How Americans Have Been ‘Borrowing’ Money from the Rest of the World for Decades Without Consequences

It’s a strange phenomenon. Americans keep buying Mercedes cars and other expensive items—even though they can’t actually afford them. Normally, a country that does that would be in serious trouble. But we lend them the money to buy those things. What’s going on here?

US Dollar and other currencies

Trade Deficit
America has been living beyond its means for decades. They buy far more than they produce, and that gap is filled with imports. Last year, Americans bought over $1.2 trillion more from abroad than they sold abroad. That’s more than the Netherlands produces and consumes in a whole year. And they’re buying on credit—Europe or China lends them the money for those Mercedes cars and other goods.

Budget Deficit
It’s not just trade that shows a big deficit; government spending is also way out of balance. Last year, the budget deficit was $1.8 trillion, or 6 percent of GDP. The government structurally spends more than it takes in. Many developing countries are doing better financially than the U.S.

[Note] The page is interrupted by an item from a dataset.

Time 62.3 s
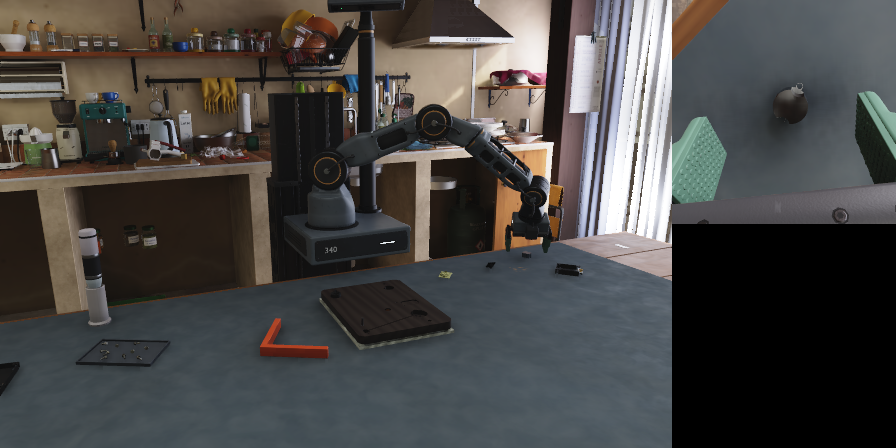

Normally, a country with such deficits would face a huge problem. Financiers would demand high interest rates for loans—if they’re willing to lend at all. That forces a country to make painful choices to fix its deficits.

Many developing countries are doing better financially than the U.S.

Greece
Take Greece ten years ago. The country had major deficits. To fix them, they had to slash government spending, which mostly hurt the public. Thousands of civil servants lost their jobs, and wages dropped sharply so they could become competitive with foreign countries again. For Greeks, no more new Mercedes—only second-hand Dacias.

But the U.S. has no problem financing its deficits. In fact, we’re lining up to lend them money. While Greece saw interest rates on new government bonds spike to 35 percent, the U.S. borrows at just 2 to 4 percent.

The Secret
There’s no talk of painful measures in the U.S. On the contrary, the government—recently with Congress’s approval—raised the debt ceiling again. So the state can borrow even more. Elon Musk might be laying off millions of civil servants, but not as a government spending cut. That money is meant for tax cuts, which means less income for the government.

So what’s America’s secret? How can they rack up debt for decades without serious consequences? The answer: the dollar.

This requires some explanation. The U.S. dollar is the world’s dominant currency. The vast majority of international trade transactions are settled in dollars—just think of the oil trade. As global trade grows, so does the demand for dollars. That demand helps the dollar maintain its value. This is a major reason why investors and countries keep investing in the U.S.

That’s why the U.S. can borrow at low interest rates despite its large deficit—unlike Greece, which had to offer sky-high rates.

Mountains of Dollars
Because many countries have trade surpluses with the U.S., they end up with large reserves of dollars. They reinvest those dollars in the U.S., buying U.S. government bonds—called treasuries. These treasuries are considered the safest government bonds in the world. And the market is enormous.

So you can always sell those bonds if you need dollars, or buy them if you have dollars to spare. The euro or the Chinese yuan offer nothing similar and thus can’t compete with the dollar.

There’s something ironic about it. The fact that Americans have such a massive and growing mountain of debt actually makes the dollar strong. And the dollar’s dominant position seems untouchable—there are no credible alternatives to the American currency.

A Drawback
But the dollar isn’t only beneficial to Americans. Because there’s always demand for dollars, the exchange rate stays high compared to other currencies. And that expensive dollar is a disadvantage for U.S. companies that export. It’s one reason much of U.S. industry has disappeared. Countries with weaker currencies can produce more cheaply.

That’s why Trump is trying to improve the competitive position of American companies by imposing tariffs on imports. That makes imports more expensive compared to domestic production.